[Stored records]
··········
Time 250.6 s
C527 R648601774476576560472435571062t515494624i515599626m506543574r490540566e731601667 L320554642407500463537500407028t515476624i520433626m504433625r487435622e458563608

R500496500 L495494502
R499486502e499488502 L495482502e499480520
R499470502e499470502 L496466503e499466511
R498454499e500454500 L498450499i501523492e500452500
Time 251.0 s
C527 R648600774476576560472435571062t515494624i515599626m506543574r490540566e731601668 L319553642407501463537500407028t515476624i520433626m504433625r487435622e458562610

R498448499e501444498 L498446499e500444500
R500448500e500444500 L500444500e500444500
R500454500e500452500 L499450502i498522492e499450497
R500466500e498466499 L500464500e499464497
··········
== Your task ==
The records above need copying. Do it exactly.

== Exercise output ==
Time 250.6 s
C527 R648601774476576560472435571062t515494624i515599626m506543574r490540566e731601667 L320554642407500463537500407028t515476624i520433626m504433625r487435622e458563608

R500496500 L495494502
R499486502e499488502 L495482502e499480520
R499470502e499470502 L496466503e499466511
R498454499e500454500 L498450499i501523492e500452500
Time 251.0 s
C527 R648600774476576560472435571062t515494624i515599626m506543574r490540566e731601668 L319553642407501463537500407028t515476624i520433626m504433625r487435622e458562610

R498448499e501444498 L498446499e500444500
R500448500e500444500 L500444500e500444500
R500454500e500452500 L499450502i498522492e499450497
R500466500e498466499 L500464500e499464497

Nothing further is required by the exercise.